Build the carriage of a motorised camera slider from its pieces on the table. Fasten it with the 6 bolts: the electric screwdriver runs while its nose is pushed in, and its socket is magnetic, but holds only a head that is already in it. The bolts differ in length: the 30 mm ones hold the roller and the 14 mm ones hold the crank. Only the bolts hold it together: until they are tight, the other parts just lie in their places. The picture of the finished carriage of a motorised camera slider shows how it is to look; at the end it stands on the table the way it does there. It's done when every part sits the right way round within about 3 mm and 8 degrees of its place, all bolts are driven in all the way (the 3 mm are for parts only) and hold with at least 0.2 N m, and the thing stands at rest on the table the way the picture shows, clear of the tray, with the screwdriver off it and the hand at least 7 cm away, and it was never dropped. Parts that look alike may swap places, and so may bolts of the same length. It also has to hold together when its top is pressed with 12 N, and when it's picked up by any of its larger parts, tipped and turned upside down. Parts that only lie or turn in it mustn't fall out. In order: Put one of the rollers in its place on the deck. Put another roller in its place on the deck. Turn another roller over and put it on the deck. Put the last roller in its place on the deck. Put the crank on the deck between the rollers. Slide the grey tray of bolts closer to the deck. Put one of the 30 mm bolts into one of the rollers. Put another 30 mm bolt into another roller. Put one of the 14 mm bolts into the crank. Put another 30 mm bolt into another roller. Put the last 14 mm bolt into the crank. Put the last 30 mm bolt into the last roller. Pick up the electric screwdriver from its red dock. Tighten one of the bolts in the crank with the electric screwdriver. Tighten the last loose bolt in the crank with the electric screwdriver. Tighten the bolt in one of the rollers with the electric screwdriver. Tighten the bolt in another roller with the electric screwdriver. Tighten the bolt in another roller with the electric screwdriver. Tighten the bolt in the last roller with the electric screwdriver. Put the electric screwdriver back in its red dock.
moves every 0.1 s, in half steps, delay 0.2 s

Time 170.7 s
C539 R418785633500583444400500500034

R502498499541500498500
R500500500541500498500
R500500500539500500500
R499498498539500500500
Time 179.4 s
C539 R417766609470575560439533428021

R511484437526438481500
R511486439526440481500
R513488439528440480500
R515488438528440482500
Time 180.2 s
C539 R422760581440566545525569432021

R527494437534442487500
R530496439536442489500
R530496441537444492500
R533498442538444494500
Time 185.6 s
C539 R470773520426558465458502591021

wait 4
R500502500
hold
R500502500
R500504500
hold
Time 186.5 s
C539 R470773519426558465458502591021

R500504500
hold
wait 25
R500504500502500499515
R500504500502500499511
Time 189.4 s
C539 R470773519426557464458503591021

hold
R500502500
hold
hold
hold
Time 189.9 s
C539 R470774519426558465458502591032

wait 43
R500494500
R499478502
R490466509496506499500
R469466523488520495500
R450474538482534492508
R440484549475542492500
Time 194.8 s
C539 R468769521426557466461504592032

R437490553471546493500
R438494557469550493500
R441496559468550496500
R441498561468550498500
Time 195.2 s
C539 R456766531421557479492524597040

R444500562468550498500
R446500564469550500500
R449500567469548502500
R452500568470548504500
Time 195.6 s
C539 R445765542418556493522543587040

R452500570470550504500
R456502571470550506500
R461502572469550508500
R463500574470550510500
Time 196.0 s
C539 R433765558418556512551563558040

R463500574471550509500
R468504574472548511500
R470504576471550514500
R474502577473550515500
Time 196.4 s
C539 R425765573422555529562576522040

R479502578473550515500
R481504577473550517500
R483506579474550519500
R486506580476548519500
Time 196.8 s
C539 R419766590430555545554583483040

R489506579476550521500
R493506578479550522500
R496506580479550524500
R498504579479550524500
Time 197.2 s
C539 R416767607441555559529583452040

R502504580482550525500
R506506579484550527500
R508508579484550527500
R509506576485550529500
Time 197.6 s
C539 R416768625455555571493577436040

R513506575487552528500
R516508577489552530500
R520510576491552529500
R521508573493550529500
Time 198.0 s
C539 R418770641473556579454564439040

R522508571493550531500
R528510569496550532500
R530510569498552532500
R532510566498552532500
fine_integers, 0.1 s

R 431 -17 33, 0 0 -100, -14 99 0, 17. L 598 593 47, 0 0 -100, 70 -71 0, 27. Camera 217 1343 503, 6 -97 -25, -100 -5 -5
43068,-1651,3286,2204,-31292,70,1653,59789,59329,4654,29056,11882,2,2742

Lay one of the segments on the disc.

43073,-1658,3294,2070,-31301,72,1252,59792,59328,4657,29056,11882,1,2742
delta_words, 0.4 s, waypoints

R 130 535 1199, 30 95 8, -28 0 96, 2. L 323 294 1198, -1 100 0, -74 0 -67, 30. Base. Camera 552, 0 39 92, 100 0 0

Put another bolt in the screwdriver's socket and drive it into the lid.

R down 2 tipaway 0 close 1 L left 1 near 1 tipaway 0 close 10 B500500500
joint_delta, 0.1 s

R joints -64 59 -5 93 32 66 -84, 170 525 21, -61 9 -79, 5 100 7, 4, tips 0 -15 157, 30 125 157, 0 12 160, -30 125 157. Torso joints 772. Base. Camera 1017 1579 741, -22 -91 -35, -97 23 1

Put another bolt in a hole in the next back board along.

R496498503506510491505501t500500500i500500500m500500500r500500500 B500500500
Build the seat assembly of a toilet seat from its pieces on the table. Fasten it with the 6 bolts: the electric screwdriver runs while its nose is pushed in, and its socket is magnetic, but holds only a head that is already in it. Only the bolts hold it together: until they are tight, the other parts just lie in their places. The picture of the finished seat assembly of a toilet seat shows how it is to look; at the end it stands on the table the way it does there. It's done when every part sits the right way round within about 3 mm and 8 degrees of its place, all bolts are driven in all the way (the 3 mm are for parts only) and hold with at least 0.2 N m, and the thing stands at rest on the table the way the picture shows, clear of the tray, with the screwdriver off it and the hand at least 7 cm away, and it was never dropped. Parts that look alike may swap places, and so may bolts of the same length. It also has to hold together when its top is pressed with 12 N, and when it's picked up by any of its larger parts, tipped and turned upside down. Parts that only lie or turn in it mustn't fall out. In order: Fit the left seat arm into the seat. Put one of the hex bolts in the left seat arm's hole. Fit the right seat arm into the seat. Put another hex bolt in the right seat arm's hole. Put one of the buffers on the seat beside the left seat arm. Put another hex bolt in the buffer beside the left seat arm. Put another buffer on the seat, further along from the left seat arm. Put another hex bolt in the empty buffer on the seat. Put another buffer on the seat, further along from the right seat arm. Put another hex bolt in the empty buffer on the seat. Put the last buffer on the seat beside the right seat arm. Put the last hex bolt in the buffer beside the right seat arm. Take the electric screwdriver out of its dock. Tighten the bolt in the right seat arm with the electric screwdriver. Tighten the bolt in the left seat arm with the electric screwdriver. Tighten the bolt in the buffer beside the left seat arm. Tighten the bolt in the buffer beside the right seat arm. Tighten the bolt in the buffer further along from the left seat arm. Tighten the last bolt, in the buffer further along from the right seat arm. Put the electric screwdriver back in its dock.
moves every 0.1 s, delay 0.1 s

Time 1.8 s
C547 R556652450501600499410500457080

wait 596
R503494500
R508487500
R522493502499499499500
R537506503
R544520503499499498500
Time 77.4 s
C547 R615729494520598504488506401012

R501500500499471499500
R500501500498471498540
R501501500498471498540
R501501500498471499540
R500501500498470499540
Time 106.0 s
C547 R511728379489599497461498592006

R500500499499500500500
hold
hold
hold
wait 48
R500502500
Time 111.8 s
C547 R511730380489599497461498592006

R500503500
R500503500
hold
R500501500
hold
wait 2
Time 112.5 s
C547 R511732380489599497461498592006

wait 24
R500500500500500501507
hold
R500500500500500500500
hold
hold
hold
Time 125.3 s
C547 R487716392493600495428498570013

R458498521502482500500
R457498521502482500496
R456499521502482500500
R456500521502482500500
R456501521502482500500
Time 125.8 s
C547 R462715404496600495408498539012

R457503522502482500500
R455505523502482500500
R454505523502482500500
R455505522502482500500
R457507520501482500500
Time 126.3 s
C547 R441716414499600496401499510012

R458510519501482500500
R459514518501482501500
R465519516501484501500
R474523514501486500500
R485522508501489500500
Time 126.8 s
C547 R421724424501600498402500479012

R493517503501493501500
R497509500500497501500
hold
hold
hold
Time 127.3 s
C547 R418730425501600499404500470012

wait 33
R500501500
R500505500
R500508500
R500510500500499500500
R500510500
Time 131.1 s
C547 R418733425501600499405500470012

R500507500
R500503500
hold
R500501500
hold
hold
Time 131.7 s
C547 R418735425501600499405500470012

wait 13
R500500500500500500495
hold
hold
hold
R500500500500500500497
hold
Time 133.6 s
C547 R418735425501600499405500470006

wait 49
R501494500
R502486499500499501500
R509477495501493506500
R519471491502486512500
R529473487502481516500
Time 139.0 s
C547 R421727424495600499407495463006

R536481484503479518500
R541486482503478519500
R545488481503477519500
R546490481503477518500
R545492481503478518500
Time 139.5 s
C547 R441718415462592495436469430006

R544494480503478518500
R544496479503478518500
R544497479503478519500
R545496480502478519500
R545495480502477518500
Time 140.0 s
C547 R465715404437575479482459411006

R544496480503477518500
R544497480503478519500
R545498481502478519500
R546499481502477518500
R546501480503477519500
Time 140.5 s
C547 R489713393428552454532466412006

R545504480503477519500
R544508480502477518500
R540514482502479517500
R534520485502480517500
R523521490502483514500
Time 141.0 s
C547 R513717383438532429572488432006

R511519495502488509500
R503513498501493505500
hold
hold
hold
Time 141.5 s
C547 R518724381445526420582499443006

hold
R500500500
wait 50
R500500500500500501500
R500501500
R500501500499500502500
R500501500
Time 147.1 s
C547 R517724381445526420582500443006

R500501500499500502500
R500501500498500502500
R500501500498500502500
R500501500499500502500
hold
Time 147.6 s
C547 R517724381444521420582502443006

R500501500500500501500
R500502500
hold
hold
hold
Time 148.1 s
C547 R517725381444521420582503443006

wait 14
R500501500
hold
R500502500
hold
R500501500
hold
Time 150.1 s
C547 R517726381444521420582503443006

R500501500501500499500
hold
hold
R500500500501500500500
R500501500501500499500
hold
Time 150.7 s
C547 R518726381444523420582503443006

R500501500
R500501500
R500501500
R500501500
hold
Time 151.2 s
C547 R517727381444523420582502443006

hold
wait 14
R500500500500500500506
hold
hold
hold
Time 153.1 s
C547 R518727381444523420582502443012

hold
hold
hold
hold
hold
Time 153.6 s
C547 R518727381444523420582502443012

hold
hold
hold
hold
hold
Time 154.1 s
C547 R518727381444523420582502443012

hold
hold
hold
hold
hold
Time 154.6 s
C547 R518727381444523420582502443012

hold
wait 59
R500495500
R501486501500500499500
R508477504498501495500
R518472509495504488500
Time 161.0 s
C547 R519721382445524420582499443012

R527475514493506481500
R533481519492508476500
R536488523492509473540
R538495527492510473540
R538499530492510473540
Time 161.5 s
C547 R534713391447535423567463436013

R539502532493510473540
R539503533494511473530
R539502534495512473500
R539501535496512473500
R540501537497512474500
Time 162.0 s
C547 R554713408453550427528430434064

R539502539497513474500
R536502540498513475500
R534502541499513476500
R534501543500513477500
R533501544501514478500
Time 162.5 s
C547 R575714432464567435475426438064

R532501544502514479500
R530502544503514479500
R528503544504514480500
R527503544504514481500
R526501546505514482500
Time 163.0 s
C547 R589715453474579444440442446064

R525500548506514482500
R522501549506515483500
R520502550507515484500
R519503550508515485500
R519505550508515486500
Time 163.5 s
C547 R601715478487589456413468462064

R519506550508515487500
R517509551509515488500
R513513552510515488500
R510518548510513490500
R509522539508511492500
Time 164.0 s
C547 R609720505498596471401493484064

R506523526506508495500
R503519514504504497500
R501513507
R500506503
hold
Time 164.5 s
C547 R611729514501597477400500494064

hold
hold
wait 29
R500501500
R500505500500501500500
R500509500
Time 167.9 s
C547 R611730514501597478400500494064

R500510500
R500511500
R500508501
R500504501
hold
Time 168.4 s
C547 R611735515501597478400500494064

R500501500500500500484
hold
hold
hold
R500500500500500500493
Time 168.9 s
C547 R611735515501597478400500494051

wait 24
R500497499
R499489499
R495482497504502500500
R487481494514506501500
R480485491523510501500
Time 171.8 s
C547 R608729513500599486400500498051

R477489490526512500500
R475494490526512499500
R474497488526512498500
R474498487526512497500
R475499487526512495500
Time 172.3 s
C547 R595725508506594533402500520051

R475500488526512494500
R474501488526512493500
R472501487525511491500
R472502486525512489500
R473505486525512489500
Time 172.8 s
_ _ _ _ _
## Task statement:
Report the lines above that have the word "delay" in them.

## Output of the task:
moves every 0.1 s, in half steps, delay 0.2 s
moves every 0.1 s, delay 0.1 s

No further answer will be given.